She ended up at the vicarage, where Grace and Edward were heaving two valises into the trap. ‘Thank you for the message, Grace. I’m sorry you’re going, but glad too, if you know what I mean. It’s what you want.’
‘Yes, it is. I have my Home Nursing and Red Cross Certificates and am now a VAD. I need to be doing something to help, but I’m scared to death.’
Edward had his arm around his sister. ‘The men will be lucky to have her. I’ll fetch your shawl, Grace.’ He hurried inside. Grace came to Evie and hugged her, saying quietly, ‘I need to be near him. I need to know I can reach him if he is hurt and that I can bring him home safely to his family, and Simon to you, if need be. Poor Martin, poor all of them, Jack will be suffering at the loss of his marra. It’s not going to be a quick war, though we will probably win. But in the doing it will break all our hearts.’
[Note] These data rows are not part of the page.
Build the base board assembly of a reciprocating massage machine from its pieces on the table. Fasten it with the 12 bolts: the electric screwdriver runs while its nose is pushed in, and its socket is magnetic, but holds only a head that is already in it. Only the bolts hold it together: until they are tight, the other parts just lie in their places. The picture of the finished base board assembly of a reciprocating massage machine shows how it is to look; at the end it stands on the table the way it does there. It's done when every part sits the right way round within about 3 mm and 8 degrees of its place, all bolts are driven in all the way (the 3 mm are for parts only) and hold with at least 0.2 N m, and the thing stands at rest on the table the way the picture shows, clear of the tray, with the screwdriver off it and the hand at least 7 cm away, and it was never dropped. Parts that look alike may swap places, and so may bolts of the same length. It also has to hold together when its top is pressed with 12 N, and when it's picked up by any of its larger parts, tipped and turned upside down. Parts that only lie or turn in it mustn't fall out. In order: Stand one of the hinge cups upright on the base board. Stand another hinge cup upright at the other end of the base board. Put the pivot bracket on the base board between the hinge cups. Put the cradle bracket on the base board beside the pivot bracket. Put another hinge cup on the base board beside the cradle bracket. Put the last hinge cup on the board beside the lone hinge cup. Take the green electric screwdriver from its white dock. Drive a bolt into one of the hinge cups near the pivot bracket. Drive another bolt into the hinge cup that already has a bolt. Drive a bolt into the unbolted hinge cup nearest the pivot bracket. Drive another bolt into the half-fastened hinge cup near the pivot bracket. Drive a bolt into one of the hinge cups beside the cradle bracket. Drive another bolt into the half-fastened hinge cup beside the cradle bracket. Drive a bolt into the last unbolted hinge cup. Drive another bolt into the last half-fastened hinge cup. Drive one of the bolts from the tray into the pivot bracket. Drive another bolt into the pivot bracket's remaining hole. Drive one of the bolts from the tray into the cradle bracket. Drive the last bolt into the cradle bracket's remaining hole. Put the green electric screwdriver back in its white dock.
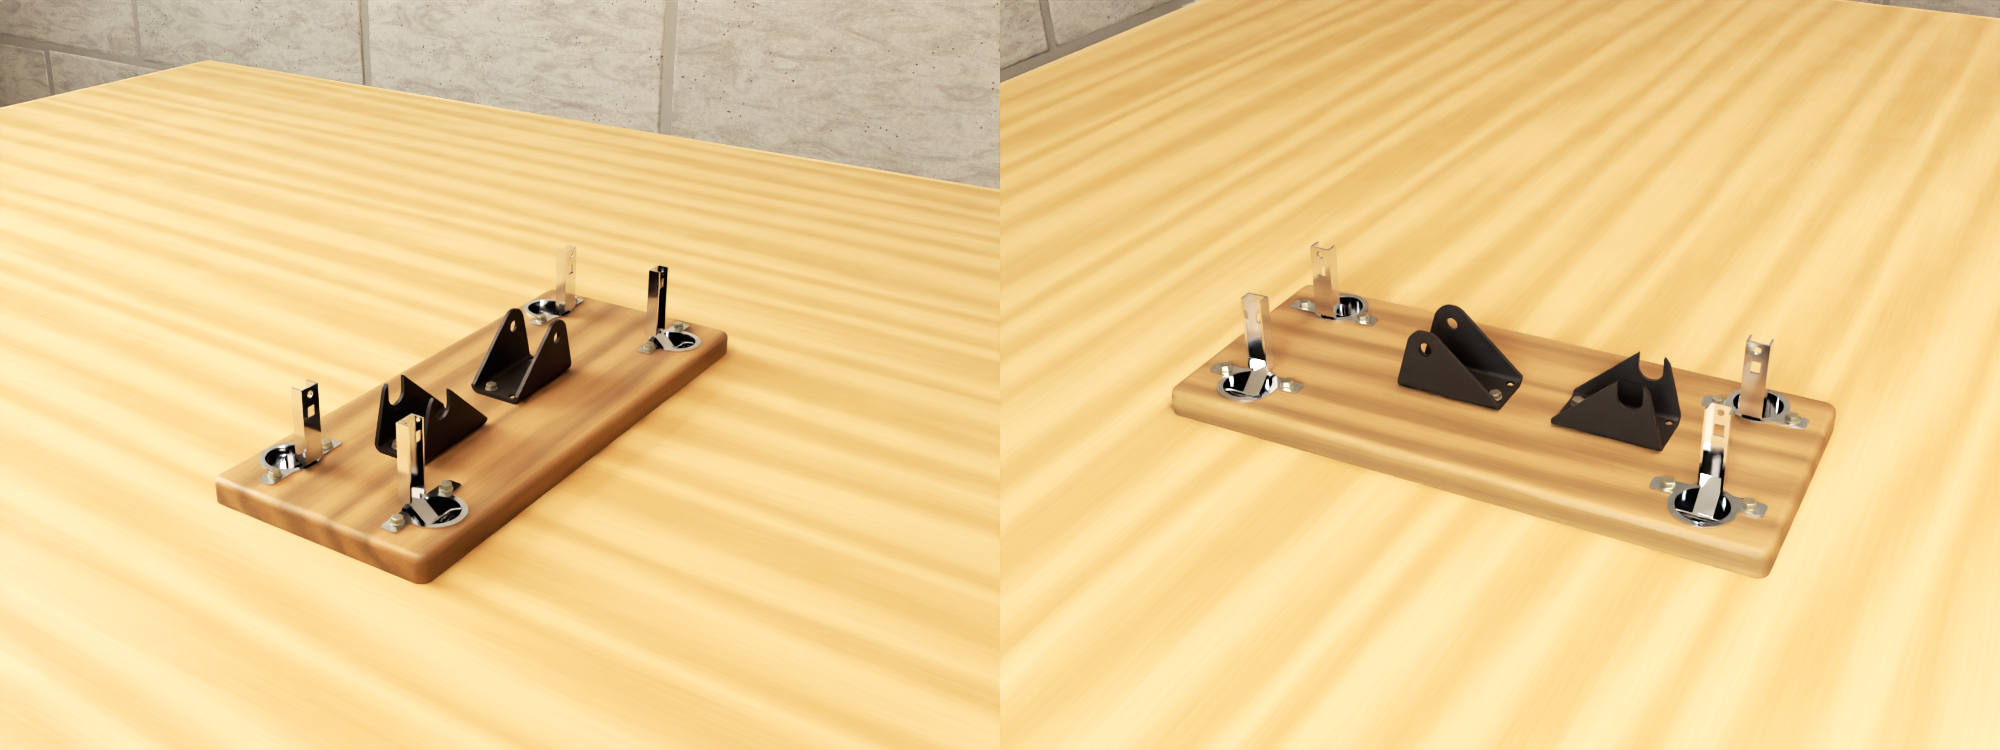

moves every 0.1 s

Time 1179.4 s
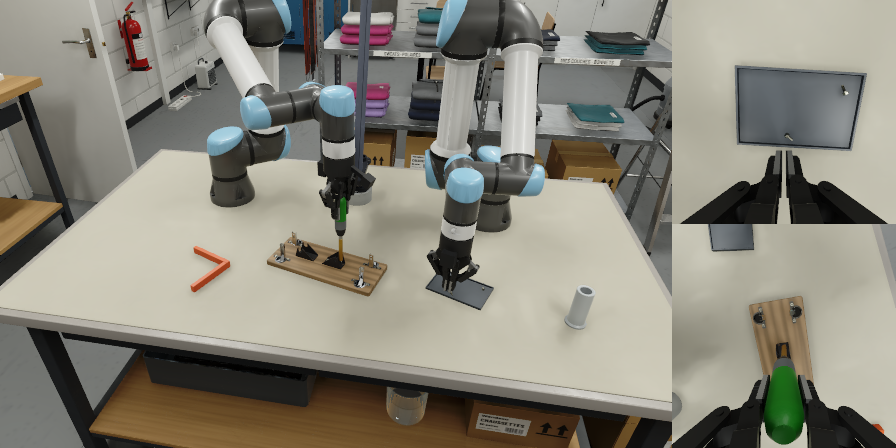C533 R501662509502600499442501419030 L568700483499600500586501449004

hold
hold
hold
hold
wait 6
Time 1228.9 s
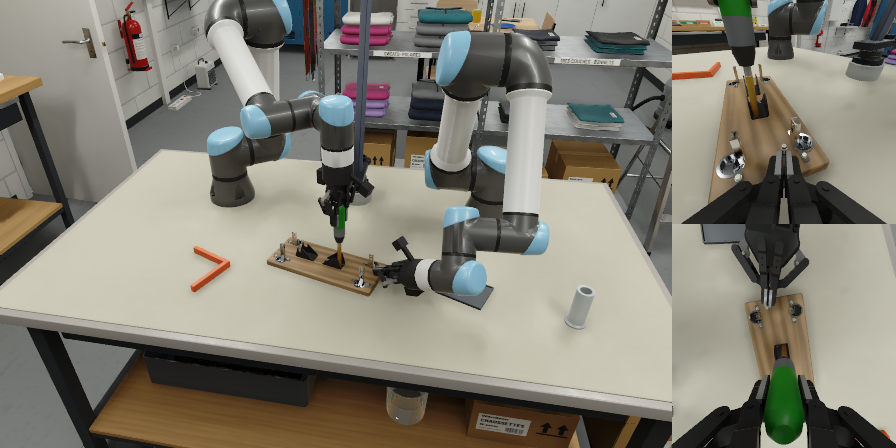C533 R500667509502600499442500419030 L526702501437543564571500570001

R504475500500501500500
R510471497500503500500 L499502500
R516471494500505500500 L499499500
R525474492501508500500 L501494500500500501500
Evie’s last call was to her mam. She helped her and Millie to hang out washing, while Mam agreed to help inasmuch as her duties as a wife and grandmother allowed. It was the same answer that Evie had received from many of the women. ‘We need a nursery for the children, someone to look after them while you all work. I’ll sort it out,’ Evie said, pegging up a sheet Millie handed her. There was a decent breeze. Millie was reluctant to join the growing bank of helpers. ‘The Hall has bad memor-ies for me,’ she complained, crossing her arms and looking petulant.
Evie ignored her longing to slap Millie, so normal was it. ‘Perhaps you’d like to help in the nursery, then you could have Tim with you.’
Tim was playing with a small wooden train that her da had made him, sitting on the path and making choo-choo noises. Her mother was pegging up Da’s trousers. Millie snapped, ‘I’m a trained cook, so the kitchen’s where I’ll be if I’m anywhere.’
Evie sighed, trained my Aunt Fanny, it was the extra food she was after, and the thought of having Millie back gave her a headache. But of course she could be shifted elsewhere once she arrived, if she arrived.
That afternoon the Home Nursing course and Red Cross First Aid course began, and Evie smothered a grin as Dr Nicholls brought the newly arrived Matron to visit the group, which included two aristocratic neighbours of Lady Veronica’s as well as a bevy of servants and villagers. Matron said, her bosom as large as a shelf, ‘I only want people who will work, not people to turn up at the end of the day to soothe a few brows and hold a few hands. You will be dealing with disgusting dressings, bedpans full of urine and excrement, men who swear and groan and smell and perhaps have maggots in their wounds. If you are not prepared for that, do not remain, do not return.’
Lady Wendover returned for the next session, along with all the servants and villagers. The beds began to arrive, and workmen banged from morning to night. Phone calls came from Lady Brampton with a long list of produce requirements for their London home which Stan, the ancient head gardener, flung into hampers and delivered to the station, cursing at the extravagance.
By the end of September all those who had taken the courses had received their certificates. They now knew that of the 90,000 men who landed in France, one in every six had become casualties and the army ranks were dreadfully depleted, and the hospitals dreadfully full. According to a letter received from Grace it was becoming clear to the soldiers, and the nurses and doctors, that the technical development of modern weaponry had rendered the old methods of war obsolete, but had that knowledge reached the generals? At Easterleigh Hall the pace of preparation increased and sleep became a luxury. The staff also received leaflets with instructions for cooking invalid food.
‘Pap, just pap, bonny lass,’ Mrs Moore said, slamming about with pans and sieves. ‘They need fresh fruit and vegetables.’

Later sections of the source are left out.